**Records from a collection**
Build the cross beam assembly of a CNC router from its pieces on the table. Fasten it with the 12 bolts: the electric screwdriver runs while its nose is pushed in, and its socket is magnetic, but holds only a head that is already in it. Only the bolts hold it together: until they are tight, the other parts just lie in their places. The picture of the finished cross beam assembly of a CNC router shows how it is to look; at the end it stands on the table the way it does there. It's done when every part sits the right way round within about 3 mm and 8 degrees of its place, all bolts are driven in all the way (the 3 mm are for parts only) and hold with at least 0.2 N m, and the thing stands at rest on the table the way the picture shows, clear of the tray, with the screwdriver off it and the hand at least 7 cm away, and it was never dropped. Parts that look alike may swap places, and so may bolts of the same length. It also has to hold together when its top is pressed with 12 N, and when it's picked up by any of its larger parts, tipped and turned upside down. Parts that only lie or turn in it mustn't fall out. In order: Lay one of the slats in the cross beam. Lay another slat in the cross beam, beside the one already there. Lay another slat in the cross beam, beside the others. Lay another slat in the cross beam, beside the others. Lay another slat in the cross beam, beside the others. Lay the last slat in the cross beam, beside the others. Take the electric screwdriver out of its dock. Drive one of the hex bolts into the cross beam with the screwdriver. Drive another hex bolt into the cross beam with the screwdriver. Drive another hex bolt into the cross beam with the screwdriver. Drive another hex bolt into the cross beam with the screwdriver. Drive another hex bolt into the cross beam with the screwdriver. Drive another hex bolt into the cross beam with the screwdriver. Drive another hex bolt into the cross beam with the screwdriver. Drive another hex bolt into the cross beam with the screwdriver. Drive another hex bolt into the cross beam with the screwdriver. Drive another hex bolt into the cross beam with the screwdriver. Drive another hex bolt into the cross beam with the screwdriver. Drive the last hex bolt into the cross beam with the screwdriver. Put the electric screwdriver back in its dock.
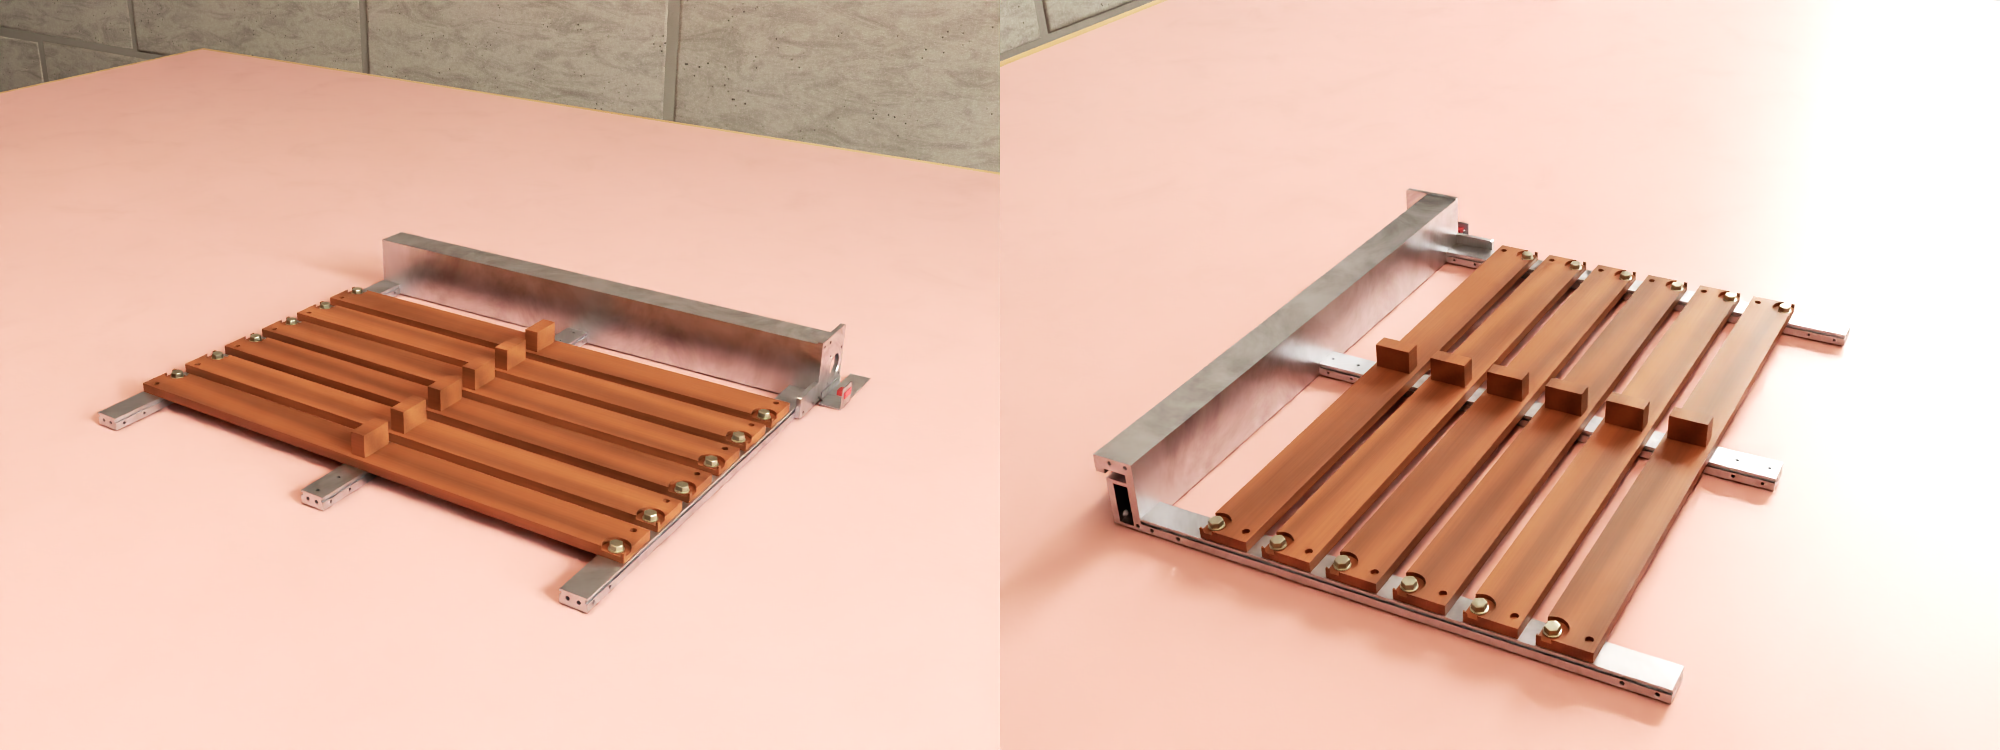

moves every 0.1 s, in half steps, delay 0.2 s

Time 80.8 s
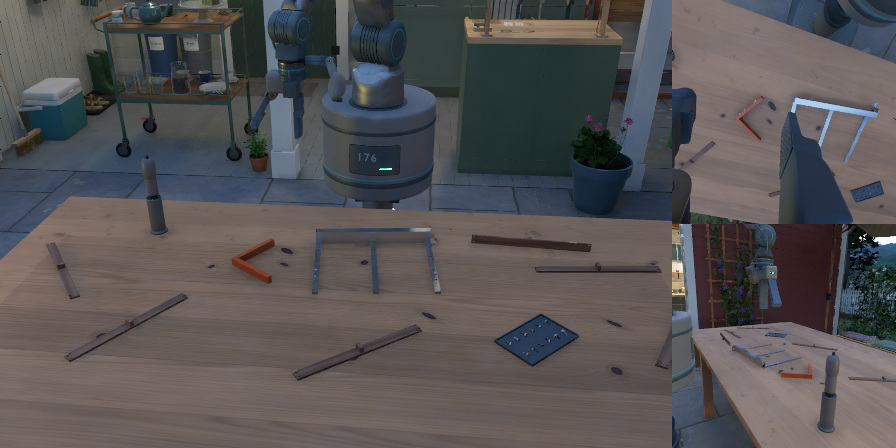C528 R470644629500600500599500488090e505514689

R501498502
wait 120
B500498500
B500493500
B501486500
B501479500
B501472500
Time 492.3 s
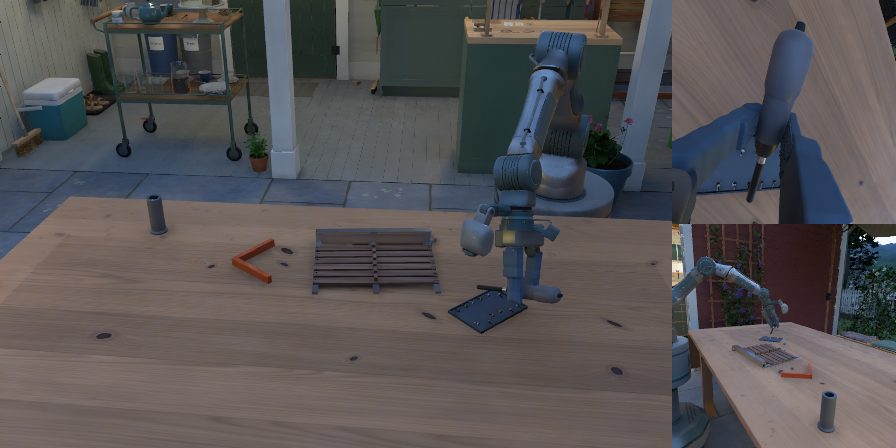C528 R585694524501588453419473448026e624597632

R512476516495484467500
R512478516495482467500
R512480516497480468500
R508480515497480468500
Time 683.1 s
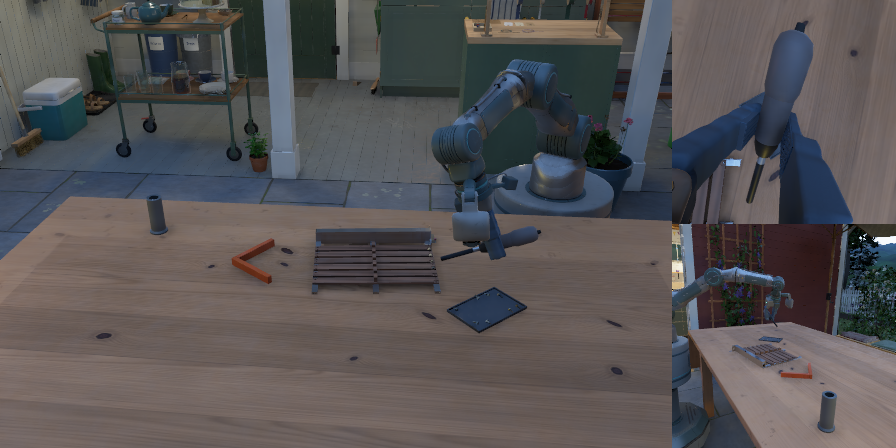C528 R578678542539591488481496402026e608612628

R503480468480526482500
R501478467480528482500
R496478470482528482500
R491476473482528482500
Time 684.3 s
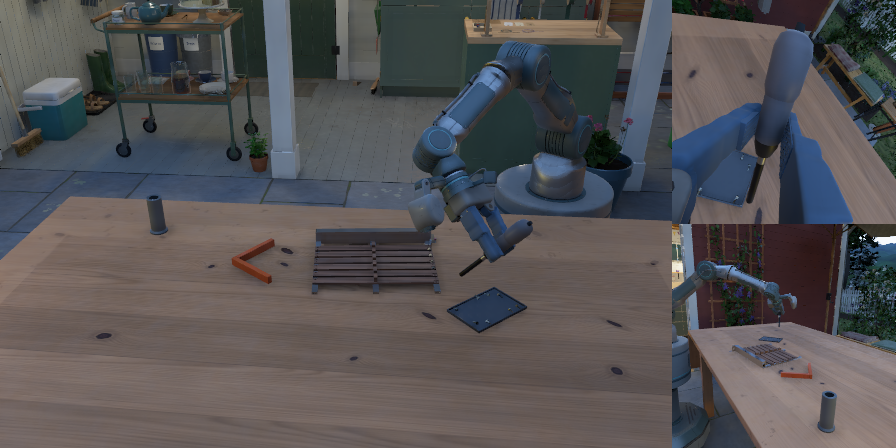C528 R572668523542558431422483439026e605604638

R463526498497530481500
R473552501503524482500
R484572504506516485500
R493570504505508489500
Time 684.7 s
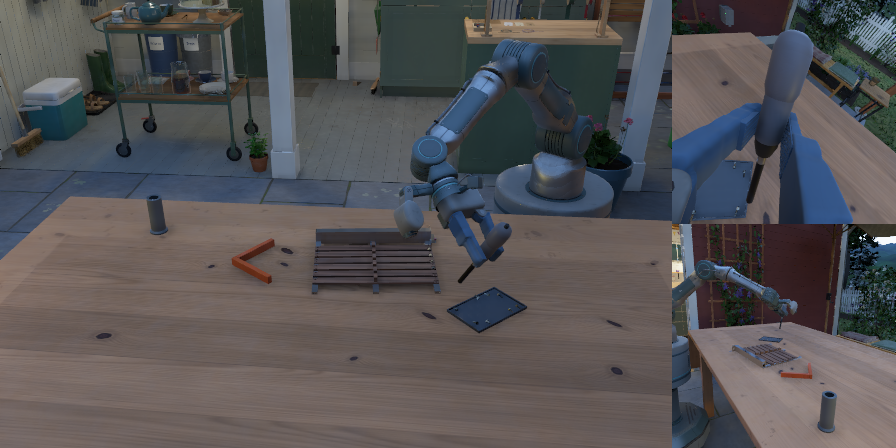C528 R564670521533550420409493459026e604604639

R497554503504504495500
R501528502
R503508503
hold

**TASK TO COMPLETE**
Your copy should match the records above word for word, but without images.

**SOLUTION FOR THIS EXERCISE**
Build the cross beam assembly of a CNC router from its pieces on the table. Fasten it with the 12 bolts: the electric screwdriver runs while its nose is pushed in, and its socket is magnetic, but holds only a head that is already in it. Only the bolts hold it together: until they are tight, the other parts just lie in their places. The picture of the finished cross beam assembly of a CNC router shows how it is to look; at the end it stands on the table the way it does there. It's done when every part sits the right way round within about 3 mm and 8 degrees of its place, all bolts are driven in all the way (the 3 mm are for parts only) and hold with at least 0.2 N m, and the thing stands at rest on the table the way the picture shows, clear of the tray, with the screwdriver off it and the hand at least 7 cm away, and it was never dropped. Parts that look alike may swap places, and so may bolts of the same length. It also has to hold together when its top is pressed with 12 N, and when it's picked up by any of its larger parts, tipped and turned upside down. Parts that only lie or turn in it mustn't fall out. In order: Lay one of the slats in the cross beam. Lay another slat in the cross beam, beside the one already there. Lay another slat in the cross beam, beside the others. Lay another slat in the cross beam, beside the others. Lay another slat in the cross beam, beside the others. Lay the last slat in the cross beam, beside the others. Take the electric screwdriver out of its dock. Drive one of the hex bolts into the cross beam with the screwdriver. Drive another hex bolt into the cross beam with the screwdriver. Drive another hex bolt into the cross beam with the screwdriver. Drive another hex bolt into the cross beam with the screwdriver. Drive another hex bolt into the cross beam with the screwdriver. Drive another hex bolt into the cross beam with the screwdriver. Drive another hex bolt into the cross beam with the screwdriver. Drive another hex bolt into the cross beam with the screwdriver. Drive another hex bolt into the cross beam with the screwdriver. Drive another hex bolt into the cross beam with the screwdriver. Drive another hex bolt into the cross beam with the screwdriver. Drive the last hex bolt into the cross beam with the screwdriver. Put the electric screwdriver back in its dock.

moves every 0.1 s, in half steps, delay 0.2 s

Time 80.8 s
C528 R470644629500600500599500488090e505514689

R501498502
wait 120
B500498500
B500493500
B501486500
B501479500
B501472500
Time 492.3 s
C528 R585694524501588453419473448026e624597632

R512476516495484467500
R512478516495482467500
R512480516497480468500
R508480515497480468500
Time 683.1 s
C528 R578678542539591488481496402026e608612628

R503480468480526482500
R501478467480528482500
R496478470482528482500
R491476473482528482500
Time 684.3 s
C528 R572668523542558431422483439026e605604638

R463526498497530481500
R473552501503524482500
R484572504506516485500
R493570504505508489500
Time 684.7 s
C528 R564670521533550420409493459026e604604639

R497554503504504495500
R501528502
R503508503
hold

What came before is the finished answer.